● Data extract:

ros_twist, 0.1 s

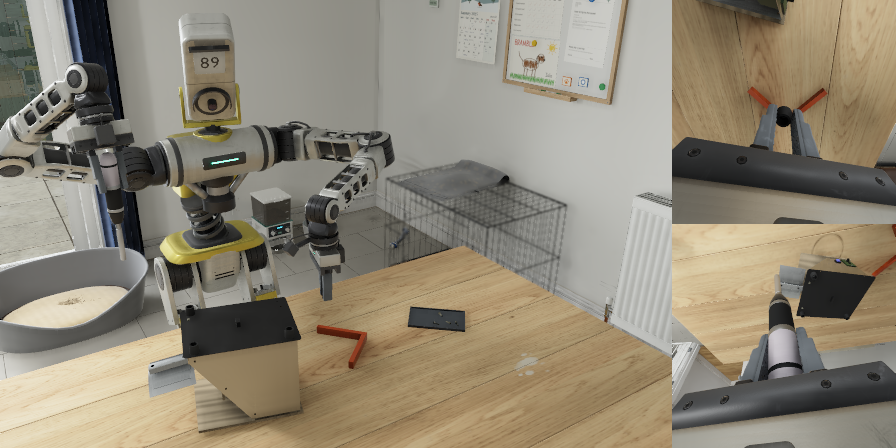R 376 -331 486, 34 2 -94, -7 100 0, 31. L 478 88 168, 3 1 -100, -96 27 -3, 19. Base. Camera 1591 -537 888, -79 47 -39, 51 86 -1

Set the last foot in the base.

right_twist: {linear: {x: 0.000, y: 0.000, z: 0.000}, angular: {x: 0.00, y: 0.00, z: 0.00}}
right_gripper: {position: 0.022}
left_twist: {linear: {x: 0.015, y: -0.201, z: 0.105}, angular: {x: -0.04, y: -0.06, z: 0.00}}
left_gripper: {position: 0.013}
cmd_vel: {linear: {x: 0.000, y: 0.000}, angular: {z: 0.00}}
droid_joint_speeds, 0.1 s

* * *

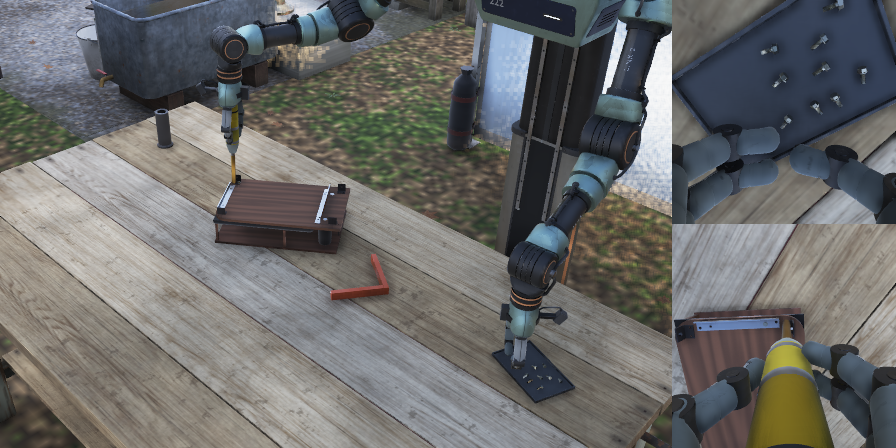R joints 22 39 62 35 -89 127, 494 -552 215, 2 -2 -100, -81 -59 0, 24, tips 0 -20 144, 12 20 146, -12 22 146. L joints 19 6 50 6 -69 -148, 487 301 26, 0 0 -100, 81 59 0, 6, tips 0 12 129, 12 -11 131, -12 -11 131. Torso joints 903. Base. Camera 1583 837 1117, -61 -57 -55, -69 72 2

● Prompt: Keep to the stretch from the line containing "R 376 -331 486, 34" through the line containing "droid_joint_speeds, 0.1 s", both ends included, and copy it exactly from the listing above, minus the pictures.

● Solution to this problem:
R 376 -331 486, 34 2 -94, -7 100 0, 31. L 478 88 168, 3 1 -100, -96 27 -3, 19. Base. Camera 1591 -537 888, -79 47 -39, 51 86 -1

Set the last foot in the base.

right_twist: {linear: {x: 0.000, y: 0.000, z: 0.000}, angular: {x: 0.00, y: 0.00, z: 0.00}}
right_gripper: {position: 0.022}
left_twist: {linear: {x: 0.015, y: -0.201, z: 0.105}, angular: {x: -0.04, y: -0.06, z: 0.00}}
left_gripper: {position: 0.013}
cmd_vel: {linear: {x: 0.000, y: 0.000}, angular: {z: 0.00}}
droid_joint_speeds, 0.1 s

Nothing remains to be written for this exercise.